The invention relates to a device for attaching removable interchangeable heels on shoes with a simple and economical mechanism under the shoe, at the heel position.

Many interchangeable heel systems are known. However, these mechanisms are most often complex, expensive, impractical and sometimes seem weak.

This device is an improvement of the patent application FR1770083 already filed by us.

Indeed, this new mechanism allows better resistance to an external force and therefore better fixation of the heel on the shoe. Instead of a notch in the mortise part simply adapted to the locking protruding member of the spring and often machined in the same material as the heel, rigid, we have just added a second spring of complementary shape allowing a resistant and elastic assembly. This second spring avoids a complete rise of the locking protruding member of the locking flat spring, during a significant impact or the application of a continuous external force. The deformation of the second spring in response to a force allows verticalization of its arms and therefore an improvement in the locking of the two springs between them. The first device described in patent application FR1770083 can be unlocked more easily when a force of more than 350 Newton is applied, because the locking protruding member against a rigid material can rise due to its inclination. The specificity of this new patent is the double spring assembly which can deform and allows to keep the mechanism locked, when applying a force of 550 to 720 Newton, depending on the inclination of the heel, knowing that 500 Newton is the minimum required to test the fixation of heels on basic shoes.

U.S. Pat. No. 4,805,320 shows a mechanism with a flat spring, in a prominent part under the shoe, and a notch in the heel.
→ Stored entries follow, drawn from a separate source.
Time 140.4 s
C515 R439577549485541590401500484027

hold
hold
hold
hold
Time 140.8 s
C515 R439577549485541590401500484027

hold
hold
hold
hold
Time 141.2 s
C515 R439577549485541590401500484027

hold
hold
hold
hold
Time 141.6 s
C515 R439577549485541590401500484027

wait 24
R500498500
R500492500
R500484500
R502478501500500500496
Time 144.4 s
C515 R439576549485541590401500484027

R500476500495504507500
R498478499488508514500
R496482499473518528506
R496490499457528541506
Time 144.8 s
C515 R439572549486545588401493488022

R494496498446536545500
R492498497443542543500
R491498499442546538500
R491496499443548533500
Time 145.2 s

Besides the lack of information about the shape of the flat spring and its way of fixation under the shoe, the notch in the heel presents the same problem of inclination and rigidity, when applying an important force. In addition, the heel is machined in one piece, which is very difficult to do industrially speaking. Our new mechanism has an external mortise part which is fixed after production. This mortise part is the same for all the heels, when it is fixed in the heels, and implies a lower production cost since we only need to produce heels of basic shapes in which the mortise part of the mechanism is fixed.

FR1409019 presents, on the one hand, a mechanism with a flexible arm. This mechanism does not allow automatic locking of the teat in the heel during the interlocking, and requires an external tool to unlock the mechanism, which is much less practical than the present invention. On the other hand, this mechanism is not assembled by sliding from rear to front on fins but by a simple interlocking: only the teat blocks the assembly from top to bottom, which is much less resistant than a transverse tenon-mortise joint which blocks the assembly in many more directions.

FR1409019 has, on the other hand, a flap assembled on a tenon, with elastic stress. Besides the lack of information concerning the elastic process and the manufacturing method, the mechanism does not allow again the automatic locking of the teat in the heel. In addition, the locking teat seems much too small to properly lock the assembly and because of the rotation of the flap when it is raised, it could even be hardly unlocked if it had a larger dimension.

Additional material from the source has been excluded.